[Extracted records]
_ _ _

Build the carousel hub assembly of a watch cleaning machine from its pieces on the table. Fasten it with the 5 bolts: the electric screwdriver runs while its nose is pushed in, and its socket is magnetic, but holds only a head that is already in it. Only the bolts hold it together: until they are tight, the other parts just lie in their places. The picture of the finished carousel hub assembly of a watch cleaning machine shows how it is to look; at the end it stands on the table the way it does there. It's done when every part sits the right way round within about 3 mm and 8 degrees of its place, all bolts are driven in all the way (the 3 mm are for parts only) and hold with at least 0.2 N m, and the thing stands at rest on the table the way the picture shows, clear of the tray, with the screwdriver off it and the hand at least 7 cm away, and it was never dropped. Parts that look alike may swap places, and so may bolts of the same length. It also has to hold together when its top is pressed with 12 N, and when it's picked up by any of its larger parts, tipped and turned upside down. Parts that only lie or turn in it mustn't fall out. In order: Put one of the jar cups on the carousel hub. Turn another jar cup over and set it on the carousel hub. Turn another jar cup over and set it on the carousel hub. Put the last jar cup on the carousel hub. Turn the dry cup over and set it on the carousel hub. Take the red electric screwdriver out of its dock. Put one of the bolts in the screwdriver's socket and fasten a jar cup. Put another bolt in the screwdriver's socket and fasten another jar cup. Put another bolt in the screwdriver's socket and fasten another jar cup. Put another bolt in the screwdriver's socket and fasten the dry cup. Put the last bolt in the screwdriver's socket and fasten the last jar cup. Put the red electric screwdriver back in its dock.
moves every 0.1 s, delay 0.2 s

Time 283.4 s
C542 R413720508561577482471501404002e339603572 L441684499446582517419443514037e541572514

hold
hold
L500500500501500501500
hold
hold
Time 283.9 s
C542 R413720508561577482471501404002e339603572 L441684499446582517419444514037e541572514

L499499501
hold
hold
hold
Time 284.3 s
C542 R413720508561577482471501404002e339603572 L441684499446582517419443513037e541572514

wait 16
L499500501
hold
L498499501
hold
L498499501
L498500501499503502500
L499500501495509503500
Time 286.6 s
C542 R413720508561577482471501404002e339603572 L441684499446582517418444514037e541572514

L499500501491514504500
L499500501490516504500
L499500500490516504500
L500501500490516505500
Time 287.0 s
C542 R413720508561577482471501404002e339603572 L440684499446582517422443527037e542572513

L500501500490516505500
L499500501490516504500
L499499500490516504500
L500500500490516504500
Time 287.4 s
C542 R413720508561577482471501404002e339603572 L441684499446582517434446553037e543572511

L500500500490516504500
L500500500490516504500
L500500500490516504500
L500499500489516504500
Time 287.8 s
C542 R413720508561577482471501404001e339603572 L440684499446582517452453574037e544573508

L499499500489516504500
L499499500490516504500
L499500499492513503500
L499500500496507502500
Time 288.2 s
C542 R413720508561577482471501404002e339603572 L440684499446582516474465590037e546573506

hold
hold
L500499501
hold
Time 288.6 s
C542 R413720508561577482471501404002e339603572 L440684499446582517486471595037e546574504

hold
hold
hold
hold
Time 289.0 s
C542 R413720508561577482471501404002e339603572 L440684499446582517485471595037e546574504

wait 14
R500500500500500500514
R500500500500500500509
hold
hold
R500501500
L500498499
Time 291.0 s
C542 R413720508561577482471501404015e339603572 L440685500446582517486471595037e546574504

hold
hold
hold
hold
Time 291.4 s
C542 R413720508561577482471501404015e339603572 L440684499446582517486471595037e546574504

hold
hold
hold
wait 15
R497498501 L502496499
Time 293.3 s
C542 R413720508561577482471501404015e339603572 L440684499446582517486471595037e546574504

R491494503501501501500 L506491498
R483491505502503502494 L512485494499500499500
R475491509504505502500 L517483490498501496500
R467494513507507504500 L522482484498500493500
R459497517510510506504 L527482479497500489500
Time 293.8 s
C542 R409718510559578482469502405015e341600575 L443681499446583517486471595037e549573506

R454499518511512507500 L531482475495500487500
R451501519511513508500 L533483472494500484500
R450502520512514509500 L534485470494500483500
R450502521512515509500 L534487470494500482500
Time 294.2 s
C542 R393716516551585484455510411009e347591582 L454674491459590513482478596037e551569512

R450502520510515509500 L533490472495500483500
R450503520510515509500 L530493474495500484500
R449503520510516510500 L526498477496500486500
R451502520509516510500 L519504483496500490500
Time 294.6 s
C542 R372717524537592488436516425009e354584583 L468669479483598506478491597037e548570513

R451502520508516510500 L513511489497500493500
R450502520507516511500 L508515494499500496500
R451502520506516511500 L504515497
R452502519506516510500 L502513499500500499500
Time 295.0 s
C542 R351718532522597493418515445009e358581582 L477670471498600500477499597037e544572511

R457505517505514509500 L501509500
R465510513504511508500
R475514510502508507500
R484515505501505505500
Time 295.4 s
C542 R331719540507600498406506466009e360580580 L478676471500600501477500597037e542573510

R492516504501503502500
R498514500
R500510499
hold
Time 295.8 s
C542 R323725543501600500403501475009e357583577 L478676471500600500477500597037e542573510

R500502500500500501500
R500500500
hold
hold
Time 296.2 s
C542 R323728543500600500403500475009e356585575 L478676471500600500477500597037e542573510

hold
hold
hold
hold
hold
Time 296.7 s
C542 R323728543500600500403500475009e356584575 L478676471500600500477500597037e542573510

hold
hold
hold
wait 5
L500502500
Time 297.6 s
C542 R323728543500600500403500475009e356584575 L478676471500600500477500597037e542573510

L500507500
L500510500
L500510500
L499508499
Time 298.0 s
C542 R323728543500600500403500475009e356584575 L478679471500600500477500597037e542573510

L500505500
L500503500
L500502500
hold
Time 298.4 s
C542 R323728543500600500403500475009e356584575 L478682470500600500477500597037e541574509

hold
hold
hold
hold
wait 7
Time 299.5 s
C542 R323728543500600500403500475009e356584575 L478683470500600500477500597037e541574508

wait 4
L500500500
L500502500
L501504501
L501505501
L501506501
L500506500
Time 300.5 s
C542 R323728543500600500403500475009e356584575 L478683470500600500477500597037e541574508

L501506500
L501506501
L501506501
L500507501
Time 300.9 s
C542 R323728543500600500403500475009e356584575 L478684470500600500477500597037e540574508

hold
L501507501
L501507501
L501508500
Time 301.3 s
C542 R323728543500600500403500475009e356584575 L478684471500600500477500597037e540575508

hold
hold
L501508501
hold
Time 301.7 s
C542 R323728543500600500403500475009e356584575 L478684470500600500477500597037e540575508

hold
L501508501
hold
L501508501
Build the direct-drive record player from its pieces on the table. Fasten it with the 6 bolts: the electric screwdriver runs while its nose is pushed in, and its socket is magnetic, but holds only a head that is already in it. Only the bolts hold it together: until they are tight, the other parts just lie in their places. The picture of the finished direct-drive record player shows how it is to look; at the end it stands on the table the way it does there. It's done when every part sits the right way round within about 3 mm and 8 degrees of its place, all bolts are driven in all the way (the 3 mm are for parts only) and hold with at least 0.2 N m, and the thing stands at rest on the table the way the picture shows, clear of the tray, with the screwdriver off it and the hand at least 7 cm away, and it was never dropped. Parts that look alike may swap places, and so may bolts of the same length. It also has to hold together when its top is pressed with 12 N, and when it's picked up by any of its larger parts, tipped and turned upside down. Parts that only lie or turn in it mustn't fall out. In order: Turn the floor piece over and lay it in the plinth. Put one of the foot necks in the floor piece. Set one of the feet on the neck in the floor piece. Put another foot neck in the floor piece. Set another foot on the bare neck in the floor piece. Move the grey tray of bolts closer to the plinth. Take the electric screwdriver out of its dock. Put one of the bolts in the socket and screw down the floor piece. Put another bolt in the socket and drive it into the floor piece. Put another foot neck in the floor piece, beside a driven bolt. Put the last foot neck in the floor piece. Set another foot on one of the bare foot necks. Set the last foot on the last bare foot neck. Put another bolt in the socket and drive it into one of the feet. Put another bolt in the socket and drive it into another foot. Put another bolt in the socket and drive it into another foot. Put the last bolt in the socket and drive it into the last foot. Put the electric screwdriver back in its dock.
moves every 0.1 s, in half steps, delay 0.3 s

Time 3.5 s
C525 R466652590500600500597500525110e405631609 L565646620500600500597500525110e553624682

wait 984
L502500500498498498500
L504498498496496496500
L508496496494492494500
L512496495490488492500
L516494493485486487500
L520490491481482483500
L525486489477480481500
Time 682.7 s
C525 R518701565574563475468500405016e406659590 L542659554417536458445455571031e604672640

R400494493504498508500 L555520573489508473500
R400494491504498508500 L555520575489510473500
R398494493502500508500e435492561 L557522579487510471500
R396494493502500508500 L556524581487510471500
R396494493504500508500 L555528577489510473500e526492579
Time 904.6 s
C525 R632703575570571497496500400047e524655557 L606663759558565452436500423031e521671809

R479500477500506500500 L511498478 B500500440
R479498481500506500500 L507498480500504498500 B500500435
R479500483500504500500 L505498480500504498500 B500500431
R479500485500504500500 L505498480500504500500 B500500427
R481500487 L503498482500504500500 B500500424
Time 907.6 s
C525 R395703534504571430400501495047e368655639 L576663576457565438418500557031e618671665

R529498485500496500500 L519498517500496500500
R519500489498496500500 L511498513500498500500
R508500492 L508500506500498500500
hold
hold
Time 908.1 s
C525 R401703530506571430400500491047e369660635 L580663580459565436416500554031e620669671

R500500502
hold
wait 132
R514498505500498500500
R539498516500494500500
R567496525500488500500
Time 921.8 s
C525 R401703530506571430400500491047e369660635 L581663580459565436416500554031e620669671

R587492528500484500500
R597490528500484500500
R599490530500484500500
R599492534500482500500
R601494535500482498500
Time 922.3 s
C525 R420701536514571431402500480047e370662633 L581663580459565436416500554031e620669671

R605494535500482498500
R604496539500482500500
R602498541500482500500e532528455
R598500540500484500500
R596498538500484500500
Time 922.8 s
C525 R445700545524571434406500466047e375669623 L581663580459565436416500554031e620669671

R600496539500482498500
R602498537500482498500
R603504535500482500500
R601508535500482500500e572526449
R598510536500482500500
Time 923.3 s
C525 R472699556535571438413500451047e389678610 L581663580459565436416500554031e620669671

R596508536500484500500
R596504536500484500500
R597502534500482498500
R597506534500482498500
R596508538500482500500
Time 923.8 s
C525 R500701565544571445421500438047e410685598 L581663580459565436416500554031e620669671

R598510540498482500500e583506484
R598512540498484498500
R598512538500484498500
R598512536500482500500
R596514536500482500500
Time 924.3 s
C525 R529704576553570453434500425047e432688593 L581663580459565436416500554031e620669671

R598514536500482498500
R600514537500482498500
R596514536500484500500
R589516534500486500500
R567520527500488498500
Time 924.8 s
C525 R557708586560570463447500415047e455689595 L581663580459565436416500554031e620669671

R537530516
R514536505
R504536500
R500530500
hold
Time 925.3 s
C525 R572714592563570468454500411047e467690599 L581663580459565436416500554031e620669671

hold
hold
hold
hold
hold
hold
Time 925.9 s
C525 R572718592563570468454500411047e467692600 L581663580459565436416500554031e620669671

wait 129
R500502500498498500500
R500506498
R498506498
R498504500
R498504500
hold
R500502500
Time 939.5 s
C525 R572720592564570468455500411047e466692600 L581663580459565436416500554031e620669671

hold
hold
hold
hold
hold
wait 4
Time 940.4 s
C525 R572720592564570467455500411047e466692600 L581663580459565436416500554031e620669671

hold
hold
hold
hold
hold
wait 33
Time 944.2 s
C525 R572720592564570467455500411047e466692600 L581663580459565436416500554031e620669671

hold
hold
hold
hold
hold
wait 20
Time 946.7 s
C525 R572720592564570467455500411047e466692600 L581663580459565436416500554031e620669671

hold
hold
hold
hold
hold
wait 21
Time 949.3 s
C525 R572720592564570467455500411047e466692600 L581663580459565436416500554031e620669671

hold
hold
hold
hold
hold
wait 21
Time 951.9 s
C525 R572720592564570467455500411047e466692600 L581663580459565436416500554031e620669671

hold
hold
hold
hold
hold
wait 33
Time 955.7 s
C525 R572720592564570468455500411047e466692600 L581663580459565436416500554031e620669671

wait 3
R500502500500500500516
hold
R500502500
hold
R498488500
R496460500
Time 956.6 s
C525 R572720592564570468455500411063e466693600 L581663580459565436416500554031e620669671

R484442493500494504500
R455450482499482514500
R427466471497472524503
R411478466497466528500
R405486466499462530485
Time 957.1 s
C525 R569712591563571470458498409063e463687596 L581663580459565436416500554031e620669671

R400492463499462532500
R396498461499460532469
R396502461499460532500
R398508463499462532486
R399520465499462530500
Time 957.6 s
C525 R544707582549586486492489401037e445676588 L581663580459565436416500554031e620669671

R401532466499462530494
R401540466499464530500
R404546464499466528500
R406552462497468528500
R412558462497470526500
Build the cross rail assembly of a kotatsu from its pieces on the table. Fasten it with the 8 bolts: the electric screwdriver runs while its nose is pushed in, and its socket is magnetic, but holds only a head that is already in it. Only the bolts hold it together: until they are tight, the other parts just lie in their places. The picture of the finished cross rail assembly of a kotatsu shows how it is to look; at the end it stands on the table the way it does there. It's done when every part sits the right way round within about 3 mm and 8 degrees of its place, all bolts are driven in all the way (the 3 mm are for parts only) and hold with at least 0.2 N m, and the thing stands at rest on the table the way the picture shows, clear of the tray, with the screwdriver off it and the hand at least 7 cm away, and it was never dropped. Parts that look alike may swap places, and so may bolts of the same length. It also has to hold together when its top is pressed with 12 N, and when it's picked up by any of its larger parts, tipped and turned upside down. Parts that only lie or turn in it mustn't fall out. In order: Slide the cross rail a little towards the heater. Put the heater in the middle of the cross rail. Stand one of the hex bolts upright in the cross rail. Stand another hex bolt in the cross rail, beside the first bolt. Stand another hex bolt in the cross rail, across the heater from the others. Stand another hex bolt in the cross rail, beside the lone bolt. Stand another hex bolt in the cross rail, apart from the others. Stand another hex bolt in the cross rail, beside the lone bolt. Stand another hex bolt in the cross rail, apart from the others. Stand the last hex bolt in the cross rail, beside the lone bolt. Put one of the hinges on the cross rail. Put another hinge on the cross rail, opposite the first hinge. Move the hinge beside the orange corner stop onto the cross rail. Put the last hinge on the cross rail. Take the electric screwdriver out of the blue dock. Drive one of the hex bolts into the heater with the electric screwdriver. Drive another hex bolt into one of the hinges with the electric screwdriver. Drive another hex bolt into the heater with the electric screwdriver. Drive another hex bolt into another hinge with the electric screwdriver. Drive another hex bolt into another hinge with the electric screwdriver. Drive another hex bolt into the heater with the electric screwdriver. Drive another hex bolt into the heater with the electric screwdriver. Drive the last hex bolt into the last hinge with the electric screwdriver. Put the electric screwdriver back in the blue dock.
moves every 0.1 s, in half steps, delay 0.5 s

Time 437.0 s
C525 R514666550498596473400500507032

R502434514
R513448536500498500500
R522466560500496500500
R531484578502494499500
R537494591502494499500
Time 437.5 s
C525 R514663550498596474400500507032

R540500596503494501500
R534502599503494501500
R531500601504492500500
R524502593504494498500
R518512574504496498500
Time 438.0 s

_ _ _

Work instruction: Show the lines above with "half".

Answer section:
moves every 0.1 s, in half steps, delay 0.3 s
moves every 0.1 s, in half steps, delay 0.5 s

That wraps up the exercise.